I would like to non-heuristically (dis)prove the following statement:
"The degree of the optimal polynomial to fit to some data corresponds with the closest integer to the resulting exponent from a power regression."
In other words, the best polynomial model to least-squares fit a given data set $\{(x_i, y_i) | 1\leq i\leq N\}$ is $$\hat{f}(x_i;\{a\})=\sum_{n=0}^{\lceil\beta\rceil}a_n x^n,$$ where the parameter $\beta\in \mathbb{R}$ is, in turn, obtained from least-squares fitting of the model $$ \hat{g}(x_i;\alpha,\beta,\gamma)=\alpha x_i^\beta+\gamma.$$
The statement is trivially true in the particular case where $\beta\in\mathbb{N}$, $a_0=\gamma$, $a_\beta =\alpha$, and $a_{0<n<\beta}=0$. But what about anything else?
I am sorry but the question appears not clear enough in absence of clear mathematical definition of what is considered of the "optimal" wrt a chosen crieria (which is missing in the question).
By comparison to qualify the quality of the fitting of a model to a given data we compute for example MSE (Mean Square Error).

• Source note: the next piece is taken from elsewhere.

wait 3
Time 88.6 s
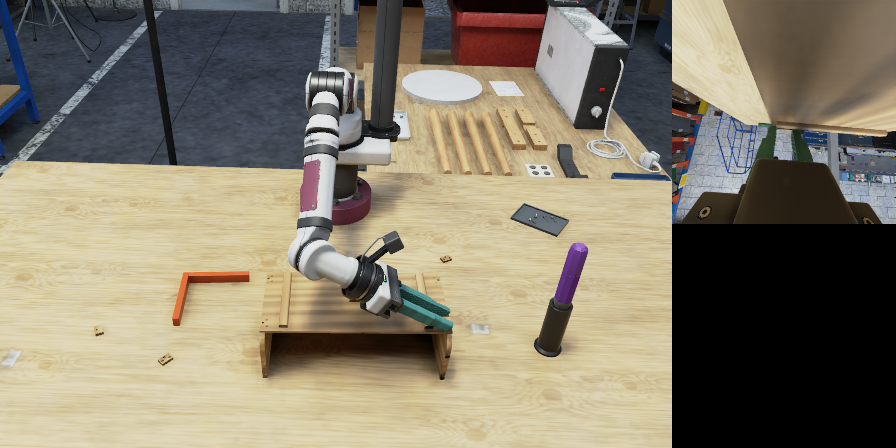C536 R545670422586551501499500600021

Or another criteria of this kind with a well establish mathematical definition and the goal is to adjust the model for LMSE (Least Mean Square Error).

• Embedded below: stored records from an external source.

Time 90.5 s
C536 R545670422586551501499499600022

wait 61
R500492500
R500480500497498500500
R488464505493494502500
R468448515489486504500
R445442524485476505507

The OP should have given a representative example of data in order to make more concreet the calculus.
An example of data is given below with a low number of points (only 7) in interest of shortness.
The results of fitting characterised by LRMSE (Least Root Mean Square Error) are given for increasing degree $n$ of the polynomial model.
If the criteria of fitting is the least mean square error, the best fit is obtained with a polynomial of degree = 6 (as expected with 7 points).
If the criteria of fitting is the smallest amplitude of oscillation on the range of data obviously the best fitting is obtained with a polynomial of degree = 1 (linear).
I suppose that one look for something between them. This implies that the critera of fitting be a mixture of the both above. But what criteria exactly ? Without a clear definition of the criteria this opens the floodgates to arbitrariness.
Of course the above example is caricatural. This is only to show where is the difficulty and why a definitive answer to the question (as presently raised) cannot be given.
In addition : Fitting with the power function.
Note for information : The seven points where generated from a polynomial of degree = 2 and a random scatter.